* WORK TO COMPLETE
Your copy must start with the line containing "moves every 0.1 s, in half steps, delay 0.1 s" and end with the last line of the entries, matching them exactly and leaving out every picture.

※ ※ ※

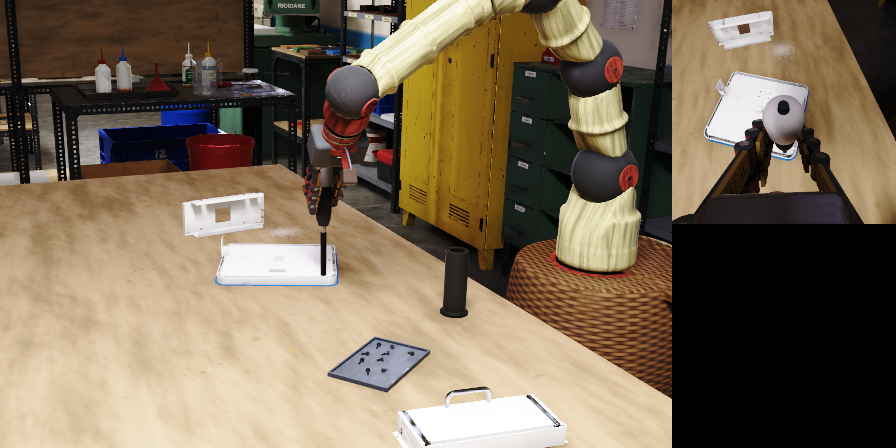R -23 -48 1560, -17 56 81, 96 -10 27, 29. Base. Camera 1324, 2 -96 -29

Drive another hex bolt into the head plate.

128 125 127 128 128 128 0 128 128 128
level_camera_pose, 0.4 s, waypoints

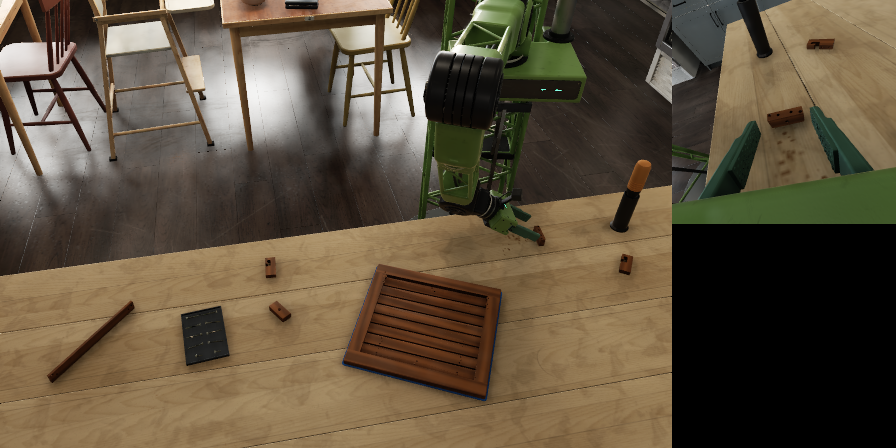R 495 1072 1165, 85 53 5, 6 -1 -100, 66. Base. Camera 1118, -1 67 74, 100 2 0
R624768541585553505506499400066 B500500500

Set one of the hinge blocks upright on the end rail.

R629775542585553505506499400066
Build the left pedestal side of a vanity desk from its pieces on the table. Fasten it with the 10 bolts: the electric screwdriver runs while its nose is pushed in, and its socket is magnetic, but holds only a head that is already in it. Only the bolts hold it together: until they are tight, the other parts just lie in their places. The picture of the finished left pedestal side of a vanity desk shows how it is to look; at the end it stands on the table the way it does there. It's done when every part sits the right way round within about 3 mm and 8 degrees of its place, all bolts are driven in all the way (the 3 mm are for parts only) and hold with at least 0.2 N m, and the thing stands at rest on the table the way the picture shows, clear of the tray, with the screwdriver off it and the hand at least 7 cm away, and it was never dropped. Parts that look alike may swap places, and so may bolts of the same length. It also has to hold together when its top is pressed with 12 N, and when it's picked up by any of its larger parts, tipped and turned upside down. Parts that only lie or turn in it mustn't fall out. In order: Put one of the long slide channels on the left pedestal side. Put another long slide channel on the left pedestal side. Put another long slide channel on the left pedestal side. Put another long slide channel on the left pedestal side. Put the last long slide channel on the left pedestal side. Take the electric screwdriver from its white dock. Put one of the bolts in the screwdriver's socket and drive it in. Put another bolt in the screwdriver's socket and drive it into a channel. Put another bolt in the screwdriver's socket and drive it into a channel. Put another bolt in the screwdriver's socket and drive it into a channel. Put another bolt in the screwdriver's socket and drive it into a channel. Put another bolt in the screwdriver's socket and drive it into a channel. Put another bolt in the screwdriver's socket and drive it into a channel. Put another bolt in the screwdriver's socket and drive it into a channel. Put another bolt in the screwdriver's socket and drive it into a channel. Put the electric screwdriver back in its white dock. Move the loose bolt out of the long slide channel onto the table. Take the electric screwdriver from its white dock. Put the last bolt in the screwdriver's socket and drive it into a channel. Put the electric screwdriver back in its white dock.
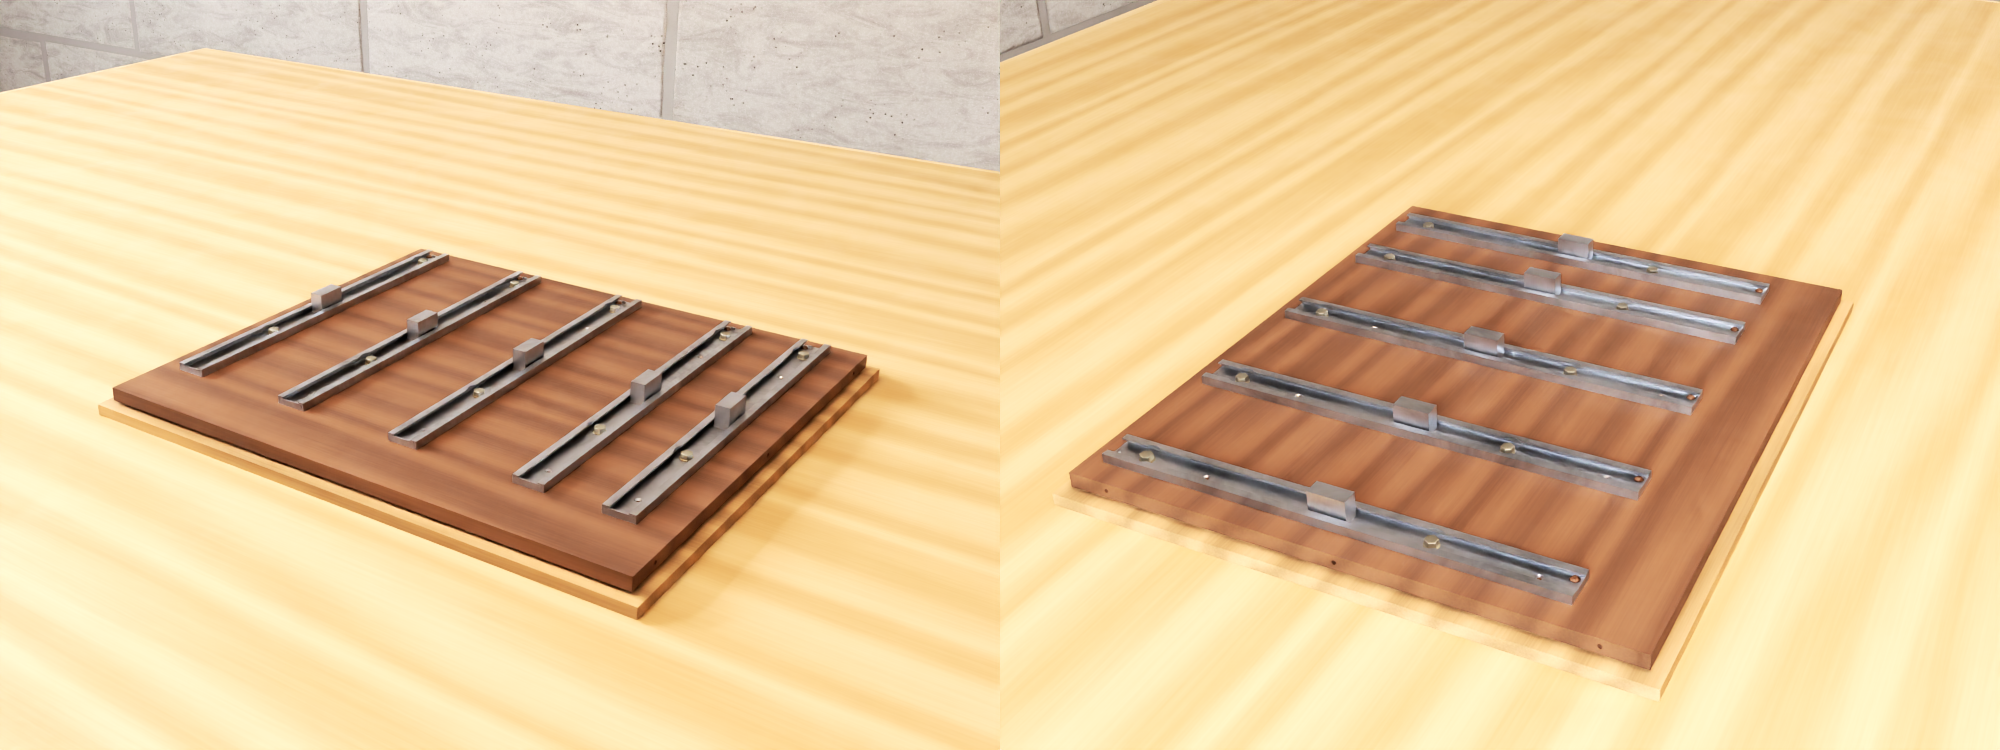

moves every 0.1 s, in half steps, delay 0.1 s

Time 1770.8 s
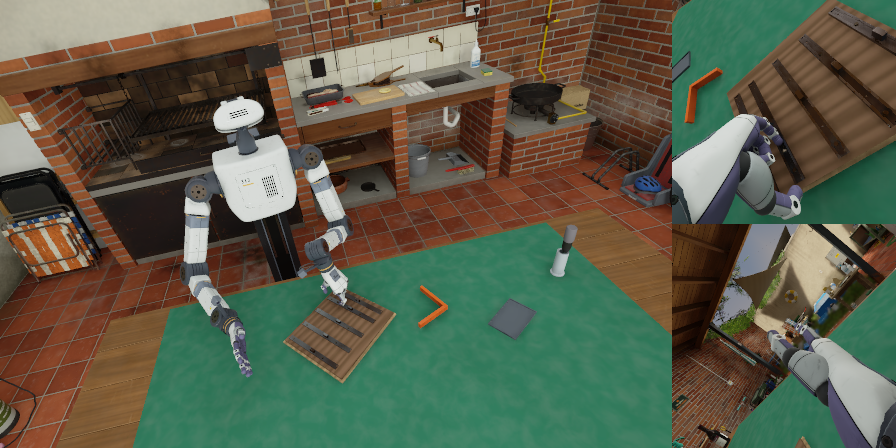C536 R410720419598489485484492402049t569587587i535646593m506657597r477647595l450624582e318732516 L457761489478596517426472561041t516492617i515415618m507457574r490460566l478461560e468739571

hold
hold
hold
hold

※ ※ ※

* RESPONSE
moves every 0.1 s, in half steps, delay 0.1 s

Time 1770.8 s
C536 R410720419598489485484492402049t569587587i535646593m506657597r477647595l450624582e318732516 L457761489478596517426472561041t516492617i515415618m507457574r490460566l478461560e468739571

hold
hold
hold
hold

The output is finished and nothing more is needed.